In a recent ruling, the Tenth Circuit Court of Appeals affirmed a district court’s order granting summary judgment in which the district court held that an employee may be exempt from overtime under Colorado’s motor carrier exemption even when the employee does not actually travel out of state. Combs v. Jaguar Energy Services, LLC, No. 16-1250 (March 31, 2017).
Michael Combs, a member of a three to five person crew responsible for transporting supplies to assigned work sites, filed suit against his employer, Jaguar Energy Services, LLC, alleging violations of the overtime hour provision under Colorado Minimum Wage Order Number 33. Combs worked out of Jaguar’s Colorado office, which sent approximately 15 percent of its crews to out-of-state work sites, but Combs never traveled outside of Colorado in connection with his employment. Colorado’s Minimum Wage Order require overtime payments to employees in specified industries, and Combs argued no relevant exemption applied to his employment. Jaguar argued, however, that Combs fell within Colorado Minimum Wage Order Number 33’s exemption for “interstate drivers, driver helpers, loaders or mechanics of motor carriers.”
The District Court’s Analysis
The district court granted Jaguar’s motion for summary judgment based on its application of the “last antecedent canon,” noting that the word “interstate” in the Colorado Minimum Wage Order’s motor carrier exemption immediately precedes only the term “drivers,” and determined that the interstate limitation did not apply to driver helpers, loaders, or mechanics of motor carriers. The district court held that, as a driver helper and loader of a motor carrier, Combs was exempt from overtime requirements under Colorado law irrespective of whether he traveled across state lines as part of his job.
In addition to its consideration of the last antecedent cannon, the district court also applied the rationale applied by other courts construing the federal Motor Carrier Act (MCA) exemption to the federal Fair Labor Standards Act (FLSA) to interpret the Colorado Minimum Wage Order’s reference to “interstate” to apply to Combs. The district court reasoned that other courts considering the MCA exemption have applied that exemption to employees engaged in activities affecting interstate commerce, regardless of whether the employees actually traveled interstate or whether interstate travel made up a significant portion of the employer’s business. Because Combs, as a driver helper and loader, engaged in activities affecting interstate commerce, the district court determined Combs was exempt under Colorado law.
The Tenth Circuit’s Decision
Though the Tenth Circuit disagreed with the district court’s application of the last antecedent canon, it observed that no case law supported Combs’s reading of the Colorado Minimum Wage Order in which the term “interstate” modified “driver helpers, loaders or mechanics.” The Tenth Circuit then considered the district court’s alternative rationale that Combs’s job duties were “interstate” by applying an expansive understanding of interstate activity used in connection with the MCA exemption. Under this alternative rationale, the Tenth Circuit observed that its precedent supported both the general point that judicial constructions of the MCA exemption properly inform the interpretation of analogous exemptions under the Colorado Minimum Wage Order and that the interstate activity required by the applicable exemption under the FLSA and the Colorado Minimum Wage Order need not constitute a major portion of the job. The Tenth Circuit observed that, in other cases, it had concluded that the Colorado Minimum Wage Order’s exemption for interstate drivers should be read in harmony with the meaning of interstate commerce under the MCA exemption to the FLSA.

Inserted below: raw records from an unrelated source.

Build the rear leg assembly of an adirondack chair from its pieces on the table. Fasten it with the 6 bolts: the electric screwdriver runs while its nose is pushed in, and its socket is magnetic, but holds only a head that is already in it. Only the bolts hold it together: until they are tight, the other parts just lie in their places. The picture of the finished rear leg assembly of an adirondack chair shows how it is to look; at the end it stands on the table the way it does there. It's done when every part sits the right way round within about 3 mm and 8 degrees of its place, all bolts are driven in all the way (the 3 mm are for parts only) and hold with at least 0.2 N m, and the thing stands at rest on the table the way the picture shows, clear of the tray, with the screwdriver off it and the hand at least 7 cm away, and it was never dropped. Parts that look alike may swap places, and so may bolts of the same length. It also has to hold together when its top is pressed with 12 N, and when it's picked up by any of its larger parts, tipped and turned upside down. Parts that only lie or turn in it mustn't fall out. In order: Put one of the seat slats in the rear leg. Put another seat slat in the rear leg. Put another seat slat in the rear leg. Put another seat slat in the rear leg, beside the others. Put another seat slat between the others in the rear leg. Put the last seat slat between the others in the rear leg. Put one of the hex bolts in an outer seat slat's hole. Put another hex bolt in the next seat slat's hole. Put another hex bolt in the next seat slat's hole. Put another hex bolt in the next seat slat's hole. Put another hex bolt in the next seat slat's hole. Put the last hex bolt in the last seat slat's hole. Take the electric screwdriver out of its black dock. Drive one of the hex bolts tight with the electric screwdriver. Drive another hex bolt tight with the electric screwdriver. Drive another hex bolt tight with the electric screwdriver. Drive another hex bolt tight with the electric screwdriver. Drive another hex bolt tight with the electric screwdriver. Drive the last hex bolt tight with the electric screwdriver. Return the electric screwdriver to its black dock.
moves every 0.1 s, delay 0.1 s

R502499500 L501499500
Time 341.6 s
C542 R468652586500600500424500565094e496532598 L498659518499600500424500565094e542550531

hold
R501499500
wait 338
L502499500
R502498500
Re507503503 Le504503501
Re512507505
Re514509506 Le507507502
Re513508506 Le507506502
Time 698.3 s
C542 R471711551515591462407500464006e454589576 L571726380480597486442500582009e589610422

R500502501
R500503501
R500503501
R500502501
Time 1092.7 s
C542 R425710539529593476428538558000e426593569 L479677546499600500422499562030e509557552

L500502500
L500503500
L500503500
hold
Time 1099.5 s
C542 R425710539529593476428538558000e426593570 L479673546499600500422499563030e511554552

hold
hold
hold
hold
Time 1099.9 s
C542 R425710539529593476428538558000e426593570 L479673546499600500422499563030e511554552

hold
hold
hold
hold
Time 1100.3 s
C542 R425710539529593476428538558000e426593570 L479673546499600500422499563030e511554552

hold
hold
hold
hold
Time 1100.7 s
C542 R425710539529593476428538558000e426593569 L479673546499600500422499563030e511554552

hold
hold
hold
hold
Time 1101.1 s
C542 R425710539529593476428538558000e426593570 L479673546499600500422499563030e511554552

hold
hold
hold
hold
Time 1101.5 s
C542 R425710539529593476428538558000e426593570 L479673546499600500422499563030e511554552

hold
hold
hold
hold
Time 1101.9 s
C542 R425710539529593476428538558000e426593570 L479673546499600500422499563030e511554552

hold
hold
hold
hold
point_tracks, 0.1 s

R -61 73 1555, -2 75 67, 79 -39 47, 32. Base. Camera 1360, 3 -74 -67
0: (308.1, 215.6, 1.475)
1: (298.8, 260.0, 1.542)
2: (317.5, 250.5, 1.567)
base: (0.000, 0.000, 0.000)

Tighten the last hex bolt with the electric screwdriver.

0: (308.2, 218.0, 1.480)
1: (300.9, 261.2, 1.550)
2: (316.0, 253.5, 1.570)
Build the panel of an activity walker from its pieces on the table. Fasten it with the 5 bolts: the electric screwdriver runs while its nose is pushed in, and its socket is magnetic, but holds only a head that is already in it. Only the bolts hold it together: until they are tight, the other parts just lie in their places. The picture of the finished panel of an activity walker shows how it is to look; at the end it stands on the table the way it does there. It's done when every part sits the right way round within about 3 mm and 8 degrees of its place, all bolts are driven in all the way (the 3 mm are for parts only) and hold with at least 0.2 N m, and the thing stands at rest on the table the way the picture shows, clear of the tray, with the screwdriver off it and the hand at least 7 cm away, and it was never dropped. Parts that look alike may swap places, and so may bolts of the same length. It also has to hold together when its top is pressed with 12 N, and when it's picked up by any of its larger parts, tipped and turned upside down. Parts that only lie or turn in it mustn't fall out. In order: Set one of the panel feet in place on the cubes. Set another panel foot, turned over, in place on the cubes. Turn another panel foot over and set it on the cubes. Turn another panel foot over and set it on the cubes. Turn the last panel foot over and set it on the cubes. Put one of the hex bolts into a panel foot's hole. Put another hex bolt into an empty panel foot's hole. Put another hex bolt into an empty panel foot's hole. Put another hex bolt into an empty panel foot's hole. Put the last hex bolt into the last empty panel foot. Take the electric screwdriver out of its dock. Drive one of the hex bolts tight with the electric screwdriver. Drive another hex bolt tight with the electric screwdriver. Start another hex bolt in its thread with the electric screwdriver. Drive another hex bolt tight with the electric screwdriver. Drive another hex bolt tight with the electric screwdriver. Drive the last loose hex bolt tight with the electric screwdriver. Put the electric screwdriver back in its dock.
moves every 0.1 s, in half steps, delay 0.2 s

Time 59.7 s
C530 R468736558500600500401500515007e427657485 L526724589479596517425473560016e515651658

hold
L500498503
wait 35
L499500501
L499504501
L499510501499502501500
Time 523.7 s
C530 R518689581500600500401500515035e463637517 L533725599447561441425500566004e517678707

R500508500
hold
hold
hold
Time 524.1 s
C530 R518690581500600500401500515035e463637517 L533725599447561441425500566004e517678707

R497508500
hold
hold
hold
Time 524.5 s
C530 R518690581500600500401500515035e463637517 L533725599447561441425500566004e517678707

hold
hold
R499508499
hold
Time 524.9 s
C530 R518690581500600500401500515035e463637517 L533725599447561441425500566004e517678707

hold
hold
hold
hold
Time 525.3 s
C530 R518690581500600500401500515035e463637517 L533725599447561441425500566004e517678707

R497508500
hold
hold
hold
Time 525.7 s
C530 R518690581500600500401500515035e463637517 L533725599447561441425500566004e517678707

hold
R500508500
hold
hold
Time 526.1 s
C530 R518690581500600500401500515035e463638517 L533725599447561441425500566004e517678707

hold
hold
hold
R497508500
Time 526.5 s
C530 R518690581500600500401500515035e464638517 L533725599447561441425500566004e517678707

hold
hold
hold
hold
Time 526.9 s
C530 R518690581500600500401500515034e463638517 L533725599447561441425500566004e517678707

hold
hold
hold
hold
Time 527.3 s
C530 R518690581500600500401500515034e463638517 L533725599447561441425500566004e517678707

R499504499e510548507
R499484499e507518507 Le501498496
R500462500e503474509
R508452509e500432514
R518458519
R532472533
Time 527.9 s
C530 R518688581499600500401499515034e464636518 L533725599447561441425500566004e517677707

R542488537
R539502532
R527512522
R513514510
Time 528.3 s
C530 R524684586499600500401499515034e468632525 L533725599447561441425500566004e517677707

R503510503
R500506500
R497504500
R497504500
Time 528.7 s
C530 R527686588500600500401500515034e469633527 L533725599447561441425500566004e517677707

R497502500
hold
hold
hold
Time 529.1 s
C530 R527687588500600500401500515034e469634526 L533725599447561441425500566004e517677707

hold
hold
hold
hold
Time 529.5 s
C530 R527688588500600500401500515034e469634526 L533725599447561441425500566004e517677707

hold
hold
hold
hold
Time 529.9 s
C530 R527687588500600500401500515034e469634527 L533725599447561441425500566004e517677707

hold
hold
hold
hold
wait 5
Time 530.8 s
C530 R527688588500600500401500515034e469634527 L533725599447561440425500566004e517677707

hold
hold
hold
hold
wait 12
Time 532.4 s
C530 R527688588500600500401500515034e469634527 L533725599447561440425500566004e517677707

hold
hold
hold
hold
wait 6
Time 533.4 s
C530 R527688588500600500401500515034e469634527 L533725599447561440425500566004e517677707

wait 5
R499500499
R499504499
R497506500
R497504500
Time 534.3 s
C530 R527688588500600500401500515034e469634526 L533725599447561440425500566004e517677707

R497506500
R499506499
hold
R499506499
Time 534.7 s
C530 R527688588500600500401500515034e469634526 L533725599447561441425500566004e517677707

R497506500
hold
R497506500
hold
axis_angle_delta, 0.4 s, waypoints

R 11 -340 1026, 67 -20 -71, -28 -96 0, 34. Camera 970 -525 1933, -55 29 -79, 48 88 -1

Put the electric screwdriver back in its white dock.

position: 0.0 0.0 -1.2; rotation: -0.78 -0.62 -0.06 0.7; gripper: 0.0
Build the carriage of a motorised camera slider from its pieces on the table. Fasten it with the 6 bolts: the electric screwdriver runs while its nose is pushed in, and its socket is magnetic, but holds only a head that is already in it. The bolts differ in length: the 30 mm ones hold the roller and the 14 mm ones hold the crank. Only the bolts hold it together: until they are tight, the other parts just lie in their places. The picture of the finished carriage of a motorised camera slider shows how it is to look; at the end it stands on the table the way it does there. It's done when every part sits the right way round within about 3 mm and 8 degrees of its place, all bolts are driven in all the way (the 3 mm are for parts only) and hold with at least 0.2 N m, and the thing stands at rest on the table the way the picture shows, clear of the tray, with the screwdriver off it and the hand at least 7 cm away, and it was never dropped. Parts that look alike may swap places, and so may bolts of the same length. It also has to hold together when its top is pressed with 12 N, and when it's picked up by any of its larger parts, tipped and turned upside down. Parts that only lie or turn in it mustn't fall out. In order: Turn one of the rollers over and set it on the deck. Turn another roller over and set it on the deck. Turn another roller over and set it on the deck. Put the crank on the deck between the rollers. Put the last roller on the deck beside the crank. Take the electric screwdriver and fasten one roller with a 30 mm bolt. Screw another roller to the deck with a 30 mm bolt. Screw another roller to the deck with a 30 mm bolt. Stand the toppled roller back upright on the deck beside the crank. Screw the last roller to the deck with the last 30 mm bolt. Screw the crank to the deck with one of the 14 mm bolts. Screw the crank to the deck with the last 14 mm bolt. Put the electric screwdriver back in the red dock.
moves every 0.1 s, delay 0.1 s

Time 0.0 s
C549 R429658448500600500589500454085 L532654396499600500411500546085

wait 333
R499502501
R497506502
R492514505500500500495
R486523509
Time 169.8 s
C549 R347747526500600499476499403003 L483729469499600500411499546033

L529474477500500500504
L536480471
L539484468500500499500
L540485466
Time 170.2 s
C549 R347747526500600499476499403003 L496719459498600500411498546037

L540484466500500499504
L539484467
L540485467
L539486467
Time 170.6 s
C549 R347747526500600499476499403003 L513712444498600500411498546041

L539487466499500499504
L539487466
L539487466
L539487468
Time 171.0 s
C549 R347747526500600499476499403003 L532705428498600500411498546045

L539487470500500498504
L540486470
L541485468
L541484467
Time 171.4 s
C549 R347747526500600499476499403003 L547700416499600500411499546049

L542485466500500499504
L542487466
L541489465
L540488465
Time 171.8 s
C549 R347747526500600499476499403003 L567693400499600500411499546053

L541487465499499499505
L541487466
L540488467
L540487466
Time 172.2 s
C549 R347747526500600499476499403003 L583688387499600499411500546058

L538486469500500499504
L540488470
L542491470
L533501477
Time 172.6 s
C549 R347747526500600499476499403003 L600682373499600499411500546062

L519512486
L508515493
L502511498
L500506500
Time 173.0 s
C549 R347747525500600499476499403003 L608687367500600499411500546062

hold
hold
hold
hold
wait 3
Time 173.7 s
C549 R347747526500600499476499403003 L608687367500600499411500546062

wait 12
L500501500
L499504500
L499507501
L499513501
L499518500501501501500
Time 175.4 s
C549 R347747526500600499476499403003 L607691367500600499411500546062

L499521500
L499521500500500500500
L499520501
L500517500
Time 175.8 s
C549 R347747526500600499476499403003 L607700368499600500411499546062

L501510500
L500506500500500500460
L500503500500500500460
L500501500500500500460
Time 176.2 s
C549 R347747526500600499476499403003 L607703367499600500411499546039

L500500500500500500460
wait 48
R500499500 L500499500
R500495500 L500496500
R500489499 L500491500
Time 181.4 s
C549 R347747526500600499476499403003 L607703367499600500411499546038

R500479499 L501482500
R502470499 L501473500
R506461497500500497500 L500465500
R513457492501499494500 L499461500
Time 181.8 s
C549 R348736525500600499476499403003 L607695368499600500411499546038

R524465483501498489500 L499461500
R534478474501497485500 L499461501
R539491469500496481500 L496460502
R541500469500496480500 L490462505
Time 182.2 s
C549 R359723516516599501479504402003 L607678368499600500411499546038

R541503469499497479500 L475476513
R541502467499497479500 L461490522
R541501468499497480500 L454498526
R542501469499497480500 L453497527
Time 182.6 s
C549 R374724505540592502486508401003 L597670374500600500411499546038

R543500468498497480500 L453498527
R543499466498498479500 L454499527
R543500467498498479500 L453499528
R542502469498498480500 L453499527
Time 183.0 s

Based on its consideration of the MCA exemption to the FLSA, the Tenth Circuit determined that Combs, as a driver helper or loader, was exempt from overtime under the Colorado Minimum Wage Order. The Tenth Circuit further observed that it was irrelevant whether interstate shipments constituted a major portion of Combs’s workload because even a minimal number of loads in interstate commerce are sufficient to qualify the work as interstate for purposes of the MCA exemption.
Employers with operations involving the “for hire” or private driving of freight in Colorado should find the Jaguar decision reassuring. The Tenth Circuit has clearly aligned the MCA exemption under the Colorado Minimum Wage Orders with the MCA exemption under the FLSA to provide a clear regulatory framework for the exempt status of drivers, loaders and driver’s helpers in that jurisdiction.